[PATCH] sched: new sched domain for representing multi-core

Add a new sched domain for representing multi-core with shared caches between cores. Consider a dual package system, each package containing two cores and with last level cache shared between cores with in a package. If there are two runnable processes, with this appended patch those two processes will be scheduled on different packages. On such systems, with this patch we have observed 8% perf improvement with specJBB(2 warehouse) benchmark and 35% improvement with CFP2000 rate(with 2 users). This new domain will come into play only on multi-core systems with shared caches. On other systems, this sched domain will be removed by domain degeneration code. This new domain can be also used for implementing power savings policy (see OLS 2005 CMP kernel scheduler paper for more details.. I will post another patch for power savings policy soon) Most of the arch/* file changes are for cpu_coregroup_map() implementation. Signed-off-by: Suresh Siddha <suresh.b.siddha@intel.com> Cc: Ingo Molnar <mingo@elte.hu> Signed-off-by: Andrew Morton <akpm@osdl.org> Signed-off-by: Linus Torvalds <torvalds@osdl.org>
author: Siddha, Suresh B <suresh.b.siddha@intel.com> 2006-03-27 04:15:22 -0500
committer: Linus Torvalds <torvalds@g5.osdl.org> 2006-03-27 11:44:43 -0500
commit: 1e9f28fa1eb9773bf65bae08288c6a0a38eef4a7 (patch)

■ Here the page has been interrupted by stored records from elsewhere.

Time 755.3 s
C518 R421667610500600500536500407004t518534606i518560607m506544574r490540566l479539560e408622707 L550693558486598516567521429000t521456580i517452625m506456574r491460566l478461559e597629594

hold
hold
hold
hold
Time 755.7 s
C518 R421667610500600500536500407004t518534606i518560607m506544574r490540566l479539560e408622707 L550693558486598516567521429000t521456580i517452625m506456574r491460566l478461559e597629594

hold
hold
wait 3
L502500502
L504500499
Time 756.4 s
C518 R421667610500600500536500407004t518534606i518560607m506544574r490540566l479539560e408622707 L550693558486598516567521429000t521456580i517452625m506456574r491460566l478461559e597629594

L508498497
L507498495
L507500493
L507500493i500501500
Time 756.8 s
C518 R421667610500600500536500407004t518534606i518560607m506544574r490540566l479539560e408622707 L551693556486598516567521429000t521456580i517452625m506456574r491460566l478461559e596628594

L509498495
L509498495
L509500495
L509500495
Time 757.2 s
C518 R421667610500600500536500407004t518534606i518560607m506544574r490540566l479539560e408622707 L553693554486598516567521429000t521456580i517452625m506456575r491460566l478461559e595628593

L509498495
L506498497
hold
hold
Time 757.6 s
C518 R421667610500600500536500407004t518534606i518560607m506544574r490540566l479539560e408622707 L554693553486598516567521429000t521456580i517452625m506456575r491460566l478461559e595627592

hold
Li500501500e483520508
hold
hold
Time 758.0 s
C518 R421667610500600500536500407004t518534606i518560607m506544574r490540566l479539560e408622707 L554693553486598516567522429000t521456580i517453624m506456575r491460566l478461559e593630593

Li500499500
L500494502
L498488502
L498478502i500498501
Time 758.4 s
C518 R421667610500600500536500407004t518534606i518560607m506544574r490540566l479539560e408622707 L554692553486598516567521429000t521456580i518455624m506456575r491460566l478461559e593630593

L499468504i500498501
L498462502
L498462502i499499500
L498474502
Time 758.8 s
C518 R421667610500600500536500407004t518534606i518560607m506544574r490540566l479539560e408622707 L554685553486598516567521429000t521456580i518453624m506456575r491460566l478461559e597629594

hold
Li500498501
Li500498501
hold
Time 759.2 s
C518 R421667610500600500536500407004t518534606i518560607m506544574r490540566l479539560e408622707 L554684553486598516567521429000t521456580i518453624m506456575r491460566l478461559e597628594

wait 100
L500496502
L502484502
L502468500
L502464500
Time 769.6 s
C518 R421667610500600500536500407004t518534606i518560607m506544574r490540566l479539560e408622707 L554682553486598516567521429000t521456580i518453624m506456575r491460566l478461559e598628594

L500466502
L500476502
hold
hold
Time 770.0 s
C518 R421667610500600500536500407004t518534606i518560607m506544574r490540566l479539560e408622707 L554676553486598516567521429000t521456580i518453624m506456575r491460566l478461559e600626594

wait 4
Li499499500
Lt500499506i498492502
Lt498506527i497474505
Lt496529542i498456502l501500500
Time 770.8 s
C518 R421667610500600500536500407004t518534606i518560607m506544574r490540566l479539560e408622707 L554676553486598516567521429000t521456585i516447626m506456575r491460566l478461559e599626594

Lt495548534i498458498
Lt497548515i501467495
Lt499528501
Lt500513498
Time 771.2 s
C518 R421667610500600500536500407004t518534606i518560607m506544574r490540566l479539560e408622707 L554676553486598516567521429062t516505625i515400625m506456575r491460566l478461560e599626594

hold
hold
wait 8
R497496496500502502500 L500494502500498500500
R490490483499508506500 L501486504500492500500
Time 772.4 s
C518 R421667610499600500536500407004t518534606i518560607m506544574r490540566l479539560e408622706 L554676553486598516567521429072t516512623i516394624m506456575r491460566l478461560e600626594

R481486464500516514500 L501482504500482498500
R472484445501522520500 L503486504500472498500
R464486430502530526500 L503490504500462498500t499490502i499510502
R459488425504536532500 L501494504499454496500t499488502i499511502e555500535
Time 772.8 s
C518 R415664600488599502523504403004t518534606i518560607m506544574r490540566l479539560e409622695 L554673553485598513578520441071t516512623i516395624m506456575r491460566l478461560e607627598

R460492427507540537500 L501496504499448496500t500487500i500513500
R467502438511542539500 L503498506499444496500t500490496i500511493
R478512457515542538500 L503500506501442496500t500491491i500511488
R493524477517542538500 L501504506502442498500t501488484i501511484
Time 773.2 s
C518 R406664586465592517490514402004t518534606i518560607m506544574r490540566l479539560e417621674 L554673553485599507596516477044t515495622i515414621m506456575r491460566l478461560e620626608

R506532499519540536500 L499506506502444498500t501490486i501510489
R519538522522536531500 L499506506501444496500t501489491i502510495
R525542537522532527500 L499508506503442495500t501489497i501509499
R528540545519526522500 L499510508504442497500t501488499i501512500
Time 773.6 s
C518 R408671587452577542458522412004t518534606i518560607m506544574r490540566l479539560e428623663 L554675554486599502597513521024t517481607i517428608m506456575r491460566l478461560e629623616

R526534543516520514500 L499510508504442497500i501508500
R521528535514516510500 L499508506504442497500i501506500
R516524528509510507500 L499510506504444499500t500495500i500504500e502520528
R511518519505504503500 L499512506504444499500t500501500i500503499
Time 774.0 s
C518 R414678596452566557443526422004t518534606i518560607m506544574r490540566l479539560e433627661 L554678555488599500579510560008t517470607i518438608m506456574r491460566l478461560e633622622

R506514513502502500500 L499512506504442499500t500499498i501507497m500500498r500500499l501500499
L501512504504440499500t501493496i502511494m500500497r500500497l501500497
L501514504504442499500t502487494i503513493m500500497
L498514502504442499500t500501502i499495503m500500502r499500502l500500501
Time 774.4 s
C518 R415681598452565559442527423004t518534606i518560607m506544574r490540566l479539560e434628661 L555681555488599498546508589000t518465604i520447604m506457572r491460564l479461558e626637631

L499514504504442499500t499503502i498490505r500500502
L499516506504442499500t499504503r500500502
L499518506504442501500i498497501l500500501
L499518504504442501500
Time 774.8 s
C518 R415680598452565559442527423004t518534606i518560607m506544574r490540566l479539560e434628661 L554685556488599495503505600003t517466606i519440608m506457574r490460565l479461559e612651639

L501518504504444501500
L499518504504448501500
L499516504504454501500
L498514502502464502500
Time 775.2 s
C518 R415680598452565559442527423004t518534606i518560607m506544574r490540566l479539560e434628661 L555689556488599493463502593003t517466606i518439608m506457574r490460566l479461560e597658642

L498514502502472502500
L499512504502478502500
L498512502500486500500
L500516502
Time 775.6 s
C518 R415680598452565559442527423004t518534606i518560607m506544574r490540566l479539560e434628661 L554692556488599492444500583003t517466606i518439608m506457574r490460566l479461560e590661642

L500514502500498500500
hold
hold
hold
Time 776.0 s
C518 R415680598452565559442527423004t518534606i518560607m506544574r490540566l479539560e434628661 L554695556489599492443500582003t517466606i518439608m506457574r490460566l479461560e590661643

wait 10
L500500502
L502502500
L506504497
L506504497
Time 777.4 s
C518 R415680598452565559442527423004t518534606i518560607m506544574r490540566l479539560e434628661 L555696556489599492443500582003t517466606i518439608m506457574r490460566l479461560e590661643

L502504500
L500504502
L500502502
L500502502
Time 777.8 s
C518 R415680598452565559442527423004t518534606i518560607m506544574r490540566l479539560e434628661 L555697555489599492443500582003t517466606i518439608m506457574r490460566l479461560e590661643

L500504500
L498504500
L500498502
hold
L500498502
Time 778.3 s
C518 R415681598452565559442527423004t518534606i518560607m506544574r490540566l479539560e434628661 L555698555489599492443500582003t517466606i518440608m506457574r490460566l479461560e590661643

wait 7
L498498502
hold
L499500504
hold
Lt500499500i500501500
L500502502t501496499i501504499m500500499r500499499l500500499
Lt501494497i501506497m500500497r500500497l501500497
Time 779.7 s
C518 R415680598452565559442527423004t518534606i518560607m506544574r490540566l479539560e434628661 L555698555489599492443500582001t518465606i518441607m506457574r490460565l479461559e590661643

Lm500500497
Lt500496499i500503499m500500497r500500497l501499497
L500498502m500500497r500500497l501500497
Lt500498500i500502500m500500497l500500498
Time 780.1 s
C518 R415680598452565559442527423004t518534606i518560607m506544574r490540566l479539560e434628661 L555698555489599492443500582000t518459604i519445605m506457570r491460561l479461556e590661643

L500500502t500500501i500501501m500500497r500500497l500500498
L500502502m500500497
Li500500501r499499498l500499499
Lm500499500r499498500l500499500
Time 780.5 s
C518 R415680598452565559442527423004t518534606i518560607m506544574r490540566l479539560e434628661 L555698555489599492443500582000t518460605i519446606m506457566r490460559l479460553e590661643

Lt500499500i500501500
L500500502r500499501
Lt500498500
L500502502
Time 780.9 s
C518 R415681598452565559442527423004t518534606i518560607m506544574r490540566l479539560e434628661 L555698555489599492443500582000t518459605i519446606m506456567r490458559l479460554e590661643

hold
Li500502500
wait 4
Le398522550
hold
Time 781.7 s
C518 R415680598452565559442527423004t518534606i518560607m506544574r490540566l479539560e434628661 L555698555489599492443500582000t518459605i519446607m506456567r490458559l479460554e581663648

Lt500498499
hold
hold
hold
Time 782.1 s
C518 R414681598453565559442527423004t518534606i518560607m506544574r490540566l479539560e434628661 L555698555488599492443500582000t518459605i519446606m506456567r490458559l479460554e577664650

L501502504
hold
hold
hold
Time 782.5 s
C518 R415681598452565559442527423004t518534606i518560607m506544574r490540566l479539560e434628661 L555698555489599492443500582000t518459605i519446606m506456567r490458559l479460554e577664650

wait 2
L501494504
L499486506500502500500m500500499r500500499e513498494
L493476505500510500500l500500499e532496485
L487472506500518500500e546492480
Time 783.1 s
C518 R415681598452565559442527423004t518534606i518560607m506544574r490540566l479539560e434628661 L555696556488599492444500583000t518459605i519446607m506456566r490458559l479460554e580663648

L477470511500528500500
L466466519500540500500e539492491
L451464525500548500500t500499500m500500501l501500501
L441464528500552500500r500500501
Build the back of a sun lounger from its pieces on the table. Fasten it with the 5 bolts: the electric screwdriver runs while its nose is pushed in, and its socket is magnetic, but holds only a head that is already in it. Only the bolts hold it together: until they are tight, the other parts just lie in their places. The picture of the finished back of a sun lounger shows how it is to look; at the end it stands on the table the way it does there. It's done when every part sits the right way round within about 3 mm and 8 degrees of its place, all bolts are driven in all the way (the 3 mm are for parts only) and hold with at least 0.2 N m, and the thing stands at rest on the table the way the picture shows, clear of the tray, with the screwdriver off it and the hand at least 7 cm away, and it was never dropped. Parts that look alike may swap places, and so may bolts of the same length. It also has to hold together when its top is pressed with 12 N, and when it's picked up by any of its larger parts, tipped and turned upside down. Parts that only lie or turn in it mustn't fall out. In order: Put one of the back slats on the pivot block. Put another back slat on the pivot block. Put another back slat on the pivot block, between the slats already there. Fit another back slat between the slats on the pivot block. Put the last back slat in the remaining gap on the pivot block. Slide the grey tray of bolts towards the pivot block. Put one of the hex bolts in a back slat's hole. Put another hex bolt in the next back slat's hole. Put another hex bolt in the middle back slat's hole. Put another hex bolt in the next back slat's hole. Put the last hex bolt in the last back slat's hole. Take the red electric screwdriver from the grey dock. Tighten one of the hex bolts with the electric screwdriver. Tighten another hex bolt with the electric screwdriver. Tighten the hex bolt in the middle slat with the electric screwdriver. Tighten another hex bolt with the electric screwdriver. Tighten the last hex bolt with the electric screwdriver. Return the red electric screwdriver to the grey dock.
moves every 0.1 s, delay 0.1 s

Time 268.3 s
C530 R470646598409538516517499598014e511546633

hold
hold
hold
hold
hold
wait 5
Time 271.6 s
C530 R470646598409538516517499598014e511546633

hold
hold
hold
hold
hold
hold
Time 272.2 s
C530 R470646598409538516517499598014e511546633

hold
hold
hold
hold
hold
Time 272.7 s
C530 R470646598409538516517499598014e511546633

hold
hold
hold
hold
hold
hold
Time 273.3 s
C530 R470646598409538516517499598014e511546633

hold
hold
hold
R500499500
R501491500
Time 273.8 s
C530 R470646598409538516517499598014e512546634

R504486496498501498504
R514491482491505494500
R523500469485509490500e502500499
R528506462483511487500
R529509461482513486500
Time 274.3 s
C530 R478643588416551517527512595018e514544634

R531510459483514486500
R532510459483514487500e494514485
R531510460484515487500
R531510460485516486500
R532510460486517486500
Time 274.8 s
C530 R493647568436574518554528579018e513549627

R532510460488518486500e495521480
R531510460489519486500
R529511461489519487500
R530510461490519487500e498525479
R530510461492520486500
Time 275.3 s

tree: ccfa4927ebc7a8f663f9ac9e7789a713a33253ff /kernel
parent: 77e4bfbcf071f795b54862455dce8902b3fc29c2 (diff)
1 files changed, 68 insertions, 5 deletions
diff --git a/kernel/sched.c b/kernel/sched.c
index a96a05d23262..8a8b71b5751b 100644
--- a/kernel/sched.c
+++ b/kernel/sched.c
@@ -5574,11 +5574,31 @@ static int cpu_to_cpu_group(int cpu)
 }
 #endif
+#ifdef CONFIG_SCHED_MC
+static DEFINE_PER_CPU(struct sched_domain, core_domains);
+static struct sched_group sched_group_core[NR_CPUS];
+#endif
+#if defined(CONFIG_SCHED_MC) && defined(CONFIG_SCHED_SMT)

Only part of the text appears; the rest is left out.